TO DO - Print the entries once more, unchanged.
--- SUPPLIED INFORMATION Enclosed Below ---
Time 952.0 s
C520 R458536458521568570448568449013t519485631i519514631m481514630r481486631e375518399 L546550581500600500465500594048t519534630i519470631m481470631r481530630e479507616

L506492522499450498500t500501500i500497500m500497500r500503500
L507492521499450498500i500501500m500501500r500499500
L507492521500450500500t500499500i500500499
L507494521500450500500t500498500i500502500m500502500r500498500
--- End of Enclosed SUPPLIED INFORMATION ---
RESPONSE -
Time 952.0 s
C520 R458536458521568570448568449013t519485631i519514631m481514630r481486631e375518399 L546550581500600500465500594048t519534630i519470631m481470631r481530630e479507616

L506492522499450498500t500501500i500497500m500497500r500503500
L507492521499450498500i500501500m500501500r500499500
L507492521500450500500t500499500i500500499
L507494521500450500500t500498500i500502500m500502500r500498500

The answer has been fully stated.